Generates a StratificationWitness trace in standard SMT-LIB format for external theorem provers (like Z3 or CVC5).

cargo run -p monist-cli -- export-smt "x in y /\ y in z /\ z in x" > trace.smt2

2.8 Under the Hood: REPL Tactic Integration

The interactive REPL is not just a semantic parser; it actively bridges Natural Deduction to the CPU Geometry layer. We can observe this programmatic handoff in tools/monist-examples/src/bin/repl_tactic_integration.rs.

When tactics are executed (intro, rewrite, destruct), the human interface manipulates an underlying FormulaArena.

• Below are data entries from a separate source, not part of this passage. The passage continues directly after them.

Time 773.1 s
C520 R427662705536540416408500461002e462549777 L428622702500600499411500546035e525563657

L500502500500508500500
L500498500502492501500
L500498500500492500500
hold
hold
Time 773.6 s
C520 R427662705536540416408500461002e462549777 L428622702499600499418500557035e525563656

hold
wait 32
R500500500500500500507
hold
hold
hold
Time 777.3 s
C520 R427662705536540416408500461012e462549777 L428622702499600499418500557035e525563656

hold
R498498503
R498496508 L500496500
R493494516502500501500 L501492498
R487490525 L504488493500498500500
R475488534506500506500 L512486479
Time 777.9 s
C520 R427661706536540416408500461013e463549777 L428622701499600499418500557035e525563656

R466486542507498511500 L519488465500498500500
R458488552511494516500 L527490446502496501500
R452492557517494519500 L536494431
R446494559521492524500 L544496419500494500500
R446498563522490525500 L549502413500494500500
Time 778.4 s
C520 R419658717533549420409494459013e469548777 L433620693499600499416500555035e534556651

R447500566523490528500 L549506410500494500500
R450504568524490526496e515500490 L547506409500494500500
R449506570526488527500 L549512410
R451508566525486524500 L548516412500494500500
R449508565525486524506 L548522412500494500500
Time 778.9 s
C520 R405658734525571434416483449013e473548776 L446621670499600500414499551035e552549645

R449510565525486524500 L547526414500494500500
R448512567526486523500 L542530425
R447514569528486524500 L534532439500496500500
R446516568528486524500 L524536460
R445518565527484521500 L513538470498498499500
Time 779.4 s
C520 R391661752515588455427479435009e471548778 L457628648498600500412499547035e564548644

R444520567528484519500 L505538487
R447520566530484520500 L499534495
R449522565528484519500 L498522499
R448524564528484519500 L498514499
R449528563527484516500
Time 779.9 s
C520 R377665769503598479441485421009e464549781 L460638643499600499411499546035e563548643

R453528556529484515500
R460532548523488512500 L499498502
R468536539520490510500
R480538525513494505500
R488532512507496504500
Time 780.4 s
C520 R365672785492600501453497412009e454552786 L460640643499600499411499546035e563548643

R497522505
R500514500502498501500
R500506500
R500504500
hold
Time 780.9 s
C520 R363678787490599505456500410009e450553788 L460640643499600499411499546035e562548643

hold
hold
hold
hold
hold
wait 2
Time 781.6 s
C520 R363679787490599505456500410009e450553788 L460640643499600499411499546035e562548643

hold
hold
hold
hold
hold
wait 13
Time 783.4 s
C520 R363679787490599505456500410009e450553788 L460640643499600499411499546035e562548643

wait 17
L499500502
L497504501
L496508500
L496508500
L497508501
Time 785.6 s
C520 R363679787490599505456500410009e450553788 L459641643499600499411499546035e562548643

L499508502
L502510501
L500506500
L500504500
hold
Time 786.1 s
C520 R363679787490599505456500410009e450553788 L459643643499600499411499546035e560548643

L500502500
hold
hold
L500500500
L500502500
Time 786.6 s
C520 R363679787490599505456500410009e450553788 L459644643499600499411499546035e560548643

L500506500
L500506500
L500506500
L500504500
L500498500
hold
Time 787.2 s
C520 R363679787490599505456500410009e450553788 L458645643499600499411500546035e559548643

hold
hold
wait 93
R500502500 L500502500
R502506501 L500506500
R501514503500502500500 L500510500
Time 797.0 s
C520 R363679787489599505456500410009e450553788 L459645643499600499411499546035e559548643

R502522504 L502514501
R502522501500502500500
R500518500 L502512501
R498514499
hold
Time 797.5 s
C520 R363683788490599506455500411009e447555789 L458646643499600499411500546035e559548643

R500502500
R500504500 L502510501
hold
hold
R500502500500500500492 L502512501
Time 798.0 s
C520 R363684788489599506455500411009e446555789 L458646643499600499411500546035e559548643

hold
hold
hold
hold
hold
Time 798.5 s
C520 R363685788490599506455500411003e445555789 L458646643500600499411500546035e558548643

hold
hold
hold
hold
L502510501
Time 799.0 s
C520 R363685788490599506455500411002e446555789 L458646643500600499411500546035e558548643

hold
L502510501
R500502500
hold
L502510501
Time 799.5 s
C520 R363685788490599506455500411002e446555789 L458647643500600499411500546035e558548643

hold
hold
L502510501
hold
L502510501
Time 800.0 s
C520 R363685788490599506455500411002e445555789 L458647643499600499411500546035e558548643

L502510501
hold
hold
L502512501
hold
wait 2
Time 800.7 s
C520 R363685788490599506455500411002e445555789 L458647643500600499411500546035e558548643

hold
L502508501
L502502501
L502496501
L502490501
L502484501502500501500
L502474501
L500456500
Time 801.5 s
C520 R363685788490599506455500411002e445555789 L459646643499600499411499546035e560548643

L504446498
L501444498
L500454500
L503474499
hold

let mut parser = Parser::new(formula, &mut self.arena);
let root_idx = parser.parse_formula();

// Extract the topological matrix
let constraints = extract_constraints_aux(&self.arena, root_idx, 0, false);
self.graph = GraphArena::from_constraints(&constraints);

When you query for a diagnostic limit (eval or step), the engine collapses 0-weight sub-graphs (equalities) using Kosaraju’s SCC algorithm and tests the geometry:

self.graph.collapse_scc_0_weight();

if let Some(limits) = ExecutionLimits::compute_for_graph(&self.graph) {
    println!("Execution Limits Computed: MCM = {:.2}", limits.mcm);
}

This effectively translates abstract set properties—like SC_Preservation—into absolute mathematical bounds tracking typestate differentials, automatically rejecting invalid topological matrices before combinator compilation.